Friday | 10 July, 2009
CSO
E-commerce in crisis: When SSL isn't safe
Roger A. Grimes (InfoWorld) 17/05/2006 12:24:59

A better solution would be to send the consumer the relevant details -- such as the date, from, to, amount, and so on -- along with the authorization code, thus allowing the consumer to confirm the transaction. Some banks and e-commerce sites do this already using in-band e-mail confirmations. Schneier has his doubts about the out-of-band approach. "These types of authorization schemes would work, but it sounds a little extreme as a solution. Unfortunately, we live in an economic reality where users will not accept extremes. They want convenience."

Bank officials concur. One regulator said, "Most banks, because of their customers, would probably not accept such an extreme form of authentication. How often would the out-of-band device fail or not be available? Requiring users to confirm every banking transaction out-of-band would not be accepted by today's consumers."

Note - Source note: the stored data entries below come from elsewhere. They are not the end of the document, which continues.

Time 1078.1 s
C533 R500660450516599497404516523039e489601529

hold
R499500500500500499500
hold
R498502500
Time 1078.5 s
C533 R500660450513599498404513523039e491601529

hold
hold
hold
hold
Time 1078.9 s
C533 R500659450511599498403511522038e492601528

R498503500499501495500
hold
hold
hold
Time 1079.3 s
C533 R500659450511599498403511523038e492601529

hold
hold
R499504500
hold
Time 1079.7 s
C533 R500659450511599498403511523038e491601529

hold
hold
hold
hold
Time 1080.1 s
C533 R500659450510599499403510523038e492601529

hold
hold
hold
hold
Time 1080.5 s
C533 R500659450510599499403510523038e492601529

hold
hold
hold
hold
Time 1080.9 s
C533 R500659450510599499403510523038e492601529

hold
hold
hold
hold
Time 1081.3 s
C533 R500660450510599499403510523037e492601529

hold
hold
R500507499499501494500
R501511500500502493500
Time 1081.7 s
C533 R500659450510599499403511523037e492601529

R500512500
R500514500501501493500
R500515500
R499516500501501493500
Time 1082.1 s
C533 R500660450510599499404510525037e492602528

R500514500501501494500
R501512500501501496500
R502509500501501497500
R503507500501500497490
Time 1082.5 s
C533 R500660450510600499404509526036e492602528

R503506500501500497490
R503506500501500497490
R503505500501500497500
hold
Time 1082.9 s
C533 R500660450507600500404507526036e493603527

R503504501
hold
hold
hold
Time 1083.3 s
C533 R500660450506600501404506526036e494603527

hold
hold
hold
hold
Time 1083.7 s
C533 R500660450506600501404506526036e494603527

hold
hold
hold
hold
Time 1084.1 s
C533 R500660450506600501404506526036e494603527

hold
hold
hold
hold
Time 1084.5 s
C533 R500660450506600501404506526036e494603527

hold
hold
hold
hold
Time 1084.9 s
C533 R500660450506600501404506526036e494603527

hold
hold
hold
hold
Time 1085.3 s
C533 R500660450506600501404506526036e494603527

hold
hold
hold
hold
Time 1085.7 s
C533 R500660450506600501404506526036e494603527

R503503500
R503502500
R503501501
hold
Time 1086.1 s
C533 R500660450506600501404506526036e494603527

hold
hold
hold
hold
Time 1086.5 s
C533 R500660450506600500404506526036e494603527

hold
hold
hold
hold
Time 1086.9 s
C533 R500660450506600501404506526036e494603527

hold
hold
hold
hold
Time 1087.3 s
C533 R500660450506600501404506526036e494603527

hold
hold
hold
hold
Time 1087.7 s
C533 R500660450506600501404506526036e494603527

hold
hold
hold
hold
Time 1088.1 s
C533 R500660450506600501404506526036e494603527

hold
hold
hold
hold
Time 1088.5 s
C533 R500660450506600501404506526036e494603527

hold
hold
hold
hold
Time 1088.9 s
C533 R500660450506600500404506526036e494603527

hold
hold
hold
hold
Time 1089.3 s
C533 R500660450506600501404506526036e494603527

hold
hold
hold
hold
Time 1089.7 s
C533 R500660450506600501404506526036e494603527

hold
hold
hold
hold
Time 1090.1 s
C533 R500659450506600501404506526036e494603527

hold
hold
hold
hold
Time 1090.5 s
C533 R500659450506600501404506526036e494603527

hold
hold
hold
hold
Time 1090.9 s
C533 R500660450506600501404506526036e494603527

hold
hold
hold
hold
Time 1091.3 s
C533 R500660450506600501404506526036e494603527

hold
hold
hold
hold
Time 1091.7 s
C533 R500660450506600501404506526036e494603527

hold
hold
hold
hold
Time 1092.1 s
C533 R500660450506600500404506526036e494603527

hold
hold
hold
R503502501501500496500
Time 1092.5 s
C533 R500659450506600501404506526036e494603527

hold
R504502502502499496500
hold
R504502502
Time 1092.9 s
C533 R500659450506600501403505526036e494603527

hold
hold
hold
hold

The regulator speculated that a better solution might be for the bank to offer out-of-band confirmations as an option and allow the consumer to pick the dollar amount at which the transaction would require additional confirmation measures.

Other bank security officers thought implementing added intelligence on the back end would provide more value. "How about not allowing online transfers to banks and countries with strong ties to crime?" offered one officer. "We could deny any transaction that the bank deemed highly suspicious, like your credit card company does now, and require a second confirmation."

Close observation of consumer behaviour can also help. In one case, nearly 100 customers of one large bank were infected with an SSL-evading Trojan. As usual, the phishing e-mail used mostly legitimate links to the real bank's Web site. After noticing outside requests to links, most of which were normally referenced from other internal links, the bank's IT staff realized a Trojan was to blame.

The solution was to rename one of the requested links. If any user went to the real bank's Web site, the renamed link was now referenced by the legitimate Web site. Only the phishing customers would request the link's old name, enabling the bank to tell how many of its customers were compromised.

Yunus Emre Alpozen, a consultant for one of the world's largest banks, says, "Every customer requesting the old Web page link was redirected to a new page that notified them that they were the victims of a phish attack, and how to proceed. We used the phisher's e-mail against them."

Self-defence for consumers

Sadly, infection can't be stopped merely by convincing users not to execute untrusted software. No consumer knowingly installs malicious software, and SSL-evading Trojans can easily go unnoticed by the most careful user.

One of the best defences is simply to convince consumers to check their online balances frequently. Beyond this, consumers need to lobby financial institutions and move their accounts from institutions that keep their head in the sand.

Banks that require stronger authentication and transactional authorization should be rewarded. Those institutions should also encourage customers to report phishing attacks to the site's security reporting e-mail address so they can take down fake Web sites or otherwise minimize risk.

Currently, log-on-stealing Trojans are still the No. 1 threat to the banking industry, but SSL-evading Trojans that can bypass any authentication scheme are emerging as a particularly frightening challenge. They need to be dealt with now before consumer confidence in e-commerce goes into serious decline.